Collections in WHG are sets of datasets. Registered users can link public datasets they own (or co-own), for purposes of presentation and filtering of searches. In our next release, it will be possible to create collections from individual records or groups of records by several means.
Creators of gazetteers for a particular region and period are increasingly interested in linking their data with projects that have overlapping spatial and/or temporal coverage. Loosely joining datasets in the WHG platform can potentially generate rich "focus regions," within the platform, effectively combining the efforts of numerous specialized projects.
For example, the Humanities Cluster of the Royal Dutch Academies (KNAW HuC) has begun developing the "Dutch History" collection, which will ultimately link a few dozen datasets of settlements and administrative areas in historically Dutch territories around the globe.

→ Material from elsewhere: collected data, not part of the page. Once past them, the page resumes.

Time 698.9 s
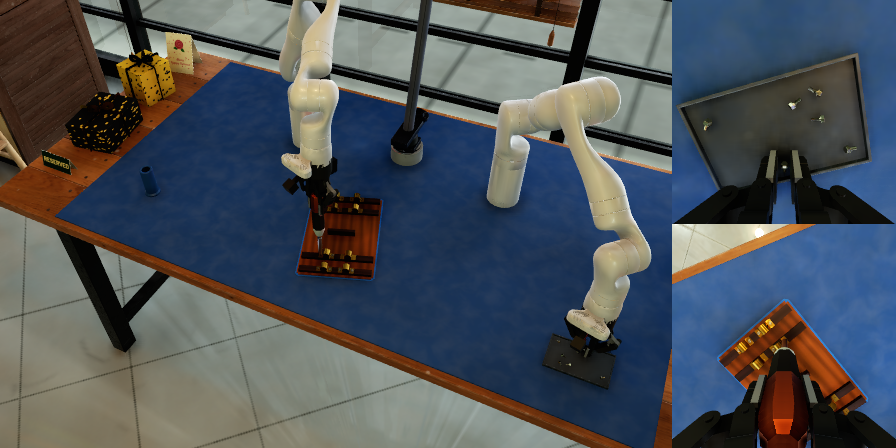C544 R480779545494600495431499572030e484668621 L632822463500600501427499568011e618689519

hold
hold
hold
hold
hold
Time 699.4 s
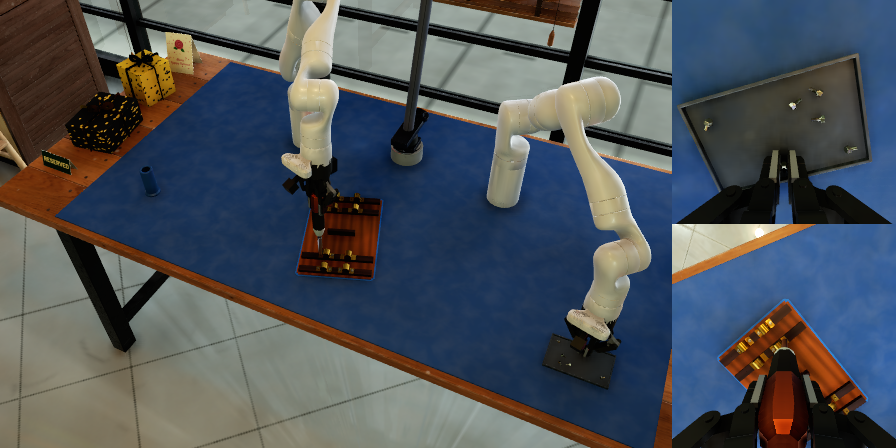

Preliminary discussion have begin on several similar efforts, including for Colonial and pre-Colonial Latin America (LatAm), the Middle East, the Ottoman Empire, Central Eurasia, Early Modern Europe, and the geography of the Atlantic slave trade.
Collections can also be used to link datasets from a single contributor, as Werner Stangl has done with two datasets from his HGIS de las Indias project WHG collection]; [project site]. One dataset contains around 13,000 settlements (lugares), the other around 900 political and religious administrative areas (territorios) they lay within— with their 3,000+ spatial extents that changed over time.
Collections are created by listing two or more existing public datasets in a new Collection record, and describing it briefly in a short metadata form.
Collections are an important new feature in WHG, and we have only just begun implementing examples demonstrating their use and value. Two so far are the "focus regions" mentioned above and teaching applications.